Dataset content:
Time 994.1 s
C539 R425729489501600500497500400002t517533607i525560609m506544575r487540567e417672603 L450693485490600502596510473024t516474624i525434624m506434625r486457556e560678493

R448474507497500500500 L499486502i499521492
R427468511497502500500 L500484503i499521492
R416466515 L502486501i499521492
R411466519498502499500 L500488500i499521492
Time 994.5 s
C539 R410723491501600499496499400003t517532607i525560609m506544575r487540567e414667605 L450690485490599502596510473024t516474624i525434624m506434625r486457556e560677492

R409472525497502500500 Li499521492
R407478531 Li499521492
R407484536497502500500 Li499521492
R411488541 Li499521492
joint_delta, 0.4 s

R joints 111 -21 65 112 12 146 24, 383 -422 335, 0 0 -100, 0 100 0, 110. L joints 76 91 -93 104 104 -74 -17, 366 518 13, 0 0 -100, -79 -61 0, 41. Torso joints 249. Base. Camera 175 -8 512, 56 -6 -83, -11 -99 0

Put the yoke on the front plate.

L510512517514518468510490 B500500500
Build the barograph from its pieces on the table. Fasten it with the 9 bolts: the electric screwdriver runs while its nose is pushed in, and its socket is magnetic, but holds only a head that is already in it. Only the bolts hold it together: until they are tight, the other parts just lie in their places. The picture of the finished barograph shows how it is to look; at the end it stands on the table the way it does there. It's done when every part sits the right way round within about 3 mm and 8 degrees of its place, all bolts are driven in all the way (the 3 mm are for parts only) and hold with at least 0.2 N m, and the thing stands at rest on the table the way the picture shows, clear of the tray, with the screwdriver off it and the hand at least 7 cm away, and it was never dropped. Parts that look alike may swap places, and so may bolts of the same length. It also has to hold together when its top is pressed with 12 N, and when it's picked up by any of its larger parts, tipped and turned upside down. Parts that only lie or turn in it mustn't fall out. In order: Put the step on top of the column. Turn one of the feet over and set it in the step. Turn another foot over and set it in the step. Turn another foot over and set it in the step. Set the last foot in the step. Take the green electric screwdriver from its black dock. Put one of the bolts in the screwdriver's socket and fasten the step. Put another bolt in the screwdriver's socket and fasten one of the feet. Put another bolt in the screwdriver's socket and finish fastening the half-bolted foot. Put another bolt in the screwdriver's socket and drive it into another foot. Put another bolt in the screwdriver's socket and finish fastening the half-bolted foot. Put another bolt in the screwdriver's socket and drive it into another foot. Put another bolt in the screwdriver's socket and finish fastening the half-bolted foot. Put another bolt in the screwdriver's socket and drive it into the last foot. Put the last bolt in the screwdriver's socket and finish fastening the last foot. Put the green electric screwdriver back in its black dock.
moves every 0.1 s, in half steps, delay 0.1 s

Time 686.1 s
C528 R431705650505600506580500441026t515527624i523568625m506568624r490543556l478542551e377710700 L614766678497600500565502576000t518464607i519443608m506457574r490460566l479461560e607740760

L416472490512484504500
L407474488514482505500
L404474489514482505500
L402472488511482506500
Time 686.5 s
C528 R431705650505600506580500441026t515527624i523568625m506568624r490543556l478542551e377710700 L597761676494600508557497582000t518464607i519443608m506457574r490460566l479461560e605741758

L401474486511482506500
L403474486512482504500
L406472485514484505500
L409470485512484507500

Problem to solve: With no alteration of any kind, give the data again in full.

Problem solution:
Time 994.1 s
C539 R425729489501600500497500400002t517533607i525560609m506544575r487540567e417672603 L450693485490600502596510473024t516474624i525434624m506434625r486457556e560678493

R448474507497500500500 L499486502i499521492
R427468511497502500500 L500484503i499521492
R416466515 L502486501i499521492
R411466519498502499500 L500488500i499521492
Time 994.5 s
C539 R410723491501600499496499400003t517532607i525560609m506544575r487540567e414667605 L450690485490599502596510473024t516474624i525434624m506434625r486457556e560677492

R409472525497502500500 Li499521492
R407478531 Li499521492
R407484536497502500500 Li499521492
R411488541 Li499521492
joint_delta, 0.4 s

R joints 111 -21 65 112 12 146 24, 383 -422 335, 0 0 -100, 0 100 0, 110. L joints 76 91 -93 104 104 -74 -17, 366 518 13, 0 0 -100, -79 -61 0, 41. Torso joints 249. Base. Camera 175 -8 512, 56 -6 -83, -11 -99 0

Put the yoke on the front plate.

L510512517514518468510490 B500500500
Build the barograph from its pieces on the table. Fasten it with the 9 bolts: the electric screwdriver runs while its nose is pushed in, and its socket is magnetic, but holds only a head that is already in it. Only the bolts hold it together: until they are tight, the other parts just lie in their places. The picture of the finished barograph shows how it is to look; at the end it stands on the table the way it does there. It's done when every part sits the right way round within about 3 mm and 8 degrees of its place, all bolts are driven in all the way (the 3 mm are for parts only) and hold with at least 0.2 N m, and the thing stands at rest on the table the way the picture shows, clear of the tray, with the screwdriver off it and the hand at least 7 cm away, and it was never dropped. Parts that look alike may swap places, and so may bolts of the same length. It also has to hold together when its top is pressed with 12 N, and when it's picked up by any of its larger parts, tipped and turned upside down. Parts that only lie or turn in it mustn't fall out. In order: Put the step on top of the column. Turn one of the feet over and set it in the step. Turn another foot over and set it in the step. Turn another foot over and set it in the step. Set the last foot in the step. Take the green electric screwdriver from its black dock. Put one of the bolts in the screwdriver's socket and fasten the step. Put another bolt in the screwdriver's socket and fasten one of the feet. Put another bolt in the screwdriver's socket and finish fastening the half-bolted foot. Put another bolt in the screwdriver's socket and drive it into another foot. Put another bolt in the screwdriver's socket and finish fastening the half-bolted foot. Put another bolt in the screwdriver's socket and drive it into another foot. Put another bolt in the screwdriver's socket and finish fastening the half-bolted foot. Put another bolt in the screwdriver's socket and drive it into the last foot. Put the last bolt in the screwdriver's socket and finish fastening the last foot. Put the green electric screwdriver back in its black dock.
moves every 0.1 s, in half steps, delay 0.1 s

Time 686.1 s
C528 R431705650505600506580500441026t515527624i523568625m506568624r490543556l478542551e377710700 L614766678497600500565502576000t518464607i519443608m506457574r490460566l479461560e607740760

L416472490512484504500
L407474488514482505500
L404474489514482505500
L402472488511482506500
Time 686.5 s
C528 R431705650505600506580500441026t515527624i523568625m506568624r490543556l478542551e377710700 L597761676494600508557497582000t518464607i519443608m506457574r490460566l479461560e605741758

L401474486511482506500
L403474486512482504500
L406472485514484505500
L409470485512484507500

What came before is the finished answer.